History

United States
- Name: USS Kestrel
- Builder: New Jersey Shipbuilding Company, Barber, New Jersey
- Laid down: 7 September 1944
- Launched: 6 October 1944
- Commissioned: 13 October 1944, as USS LCI(L)-874
- Decommissioned: 10 July 1946
- Recommissioned: 8 February 1954, as USS Kestrel (AMCU-26)
- Decommissioned: 2 December 1957
- Reclassified: AMCU-26, 7 March 1952; MHC-26, February 1955;
- Fate: Sold, 28 June 1960

General characteristics
- Class & type: LCI(L)-351-class large landing craft
- Displacement: 216 long tons (219 t) light; 234 long tons (238 t) landing;
- Length: 159 ft (48 m)
- Beam: 24 ft (7.3 m)
- Draft: 6 ft (1.8 m)
- Propulsion: 8 × GM diesel engines (4 per shaft), 1,600 bhp (1,193 kW); 2 × variable pitch propellers;
- Speed: 14 knots (26 km/h; 16 mph)
- Complement: 2 officers, 21 enlisted
- Armament: 5 × 20 mm AA guns

= USS Kestrel (AMCU-26) =

Minesweeper of the United States Navy

USS Kestrel (AMCU-26) was an of the United States Navy, later converted to an AMCU-7-class Coastal Minesweeper (Underwater Locator).

The ship was laid down on 7 September 1944 by the New Jersey Shipbuilding Company, of Barber, New Jersey, launched on 6 October 1944, and commissioned as USS LSI(L)-874 on 13 October 1944.

==Service history==

===1944-1946 ===
Following shakedown and training off the Atlantic coast, LCI(L)-874 departed Key West, Florida on 25 November for the Pacific. She engaged in additional training after arriving in San Diego, California on 13 December. Departing on 29 January 1945, she touched Pearl Harbor, Eniwetok, and Guam before arriving at Peleliu on 12 April. She performed picket and patrol duty in the Palau Islands during the remaining months of World War II.

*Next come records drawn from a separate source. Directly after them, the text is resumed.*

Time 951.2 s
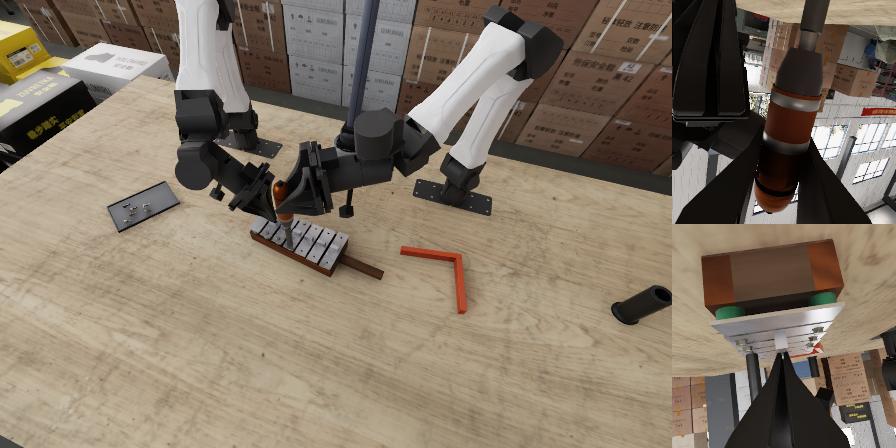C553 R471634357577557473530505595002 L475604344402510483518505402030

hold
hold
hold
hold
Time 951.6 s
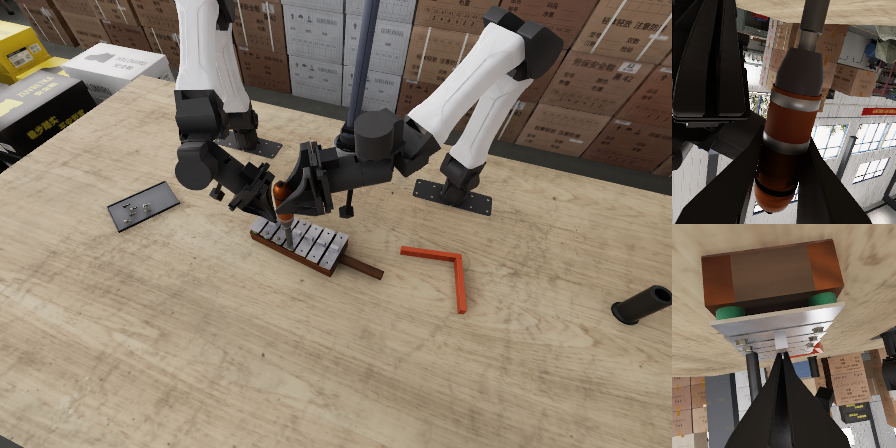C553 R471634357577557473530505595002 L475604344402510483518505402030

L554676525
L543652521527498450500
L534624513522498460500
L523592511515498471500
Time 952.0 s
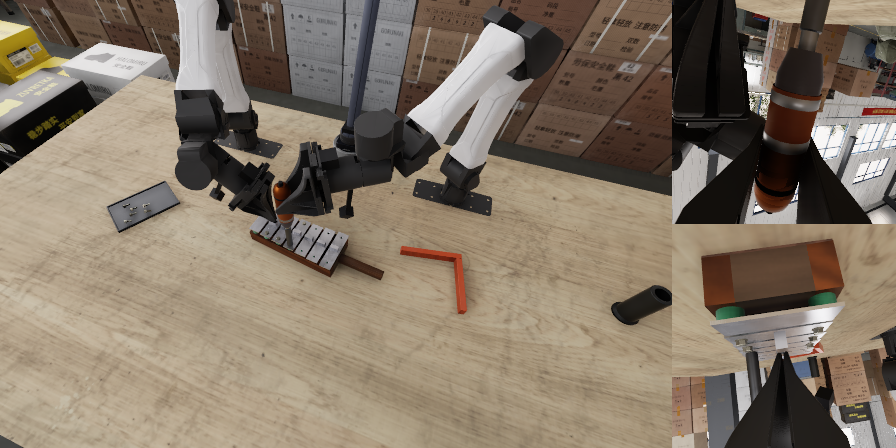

From September 1945 to February 1946, LCI(L)-874 operated between the Palau and Mariana Islands, providing mail and shuttle service among the Islands. Departing Eniwetok on 4 February she arrived in San Pedro, California, a month later. Sailing to Oregon in May LCI(L)-874 was decommissioned there on 10 July 1946 and joined the Pacific Reserve Fleet.

===1952-1957===
She was reclassified as a Coastal Minesweeper (Underwater Locator), and renamed USS Kestrel (AMCU-26) on 7 March 1952. Conversion to AMCU-26 began 24 August 1953 at the Puget Sound Naval Shipyard, Bremerton, Washington, and was completed on 1 March 1954.

Kestrel was recommissioned on 8 February 1954. After shakedown and training, she arrived in San Diego, California, on 27 March for operations in the 11th Naval District. From 1954 to 1957, Kestrel operated out of San Diego on underwater mine location exercises. She was reclassified as a Coastal Minehunter, MHC-26, in February 1955.

Kestrel was decommissioned in San Diego on 2 December 1957. She was sold to Murphy Marine Service on 28 June 1960.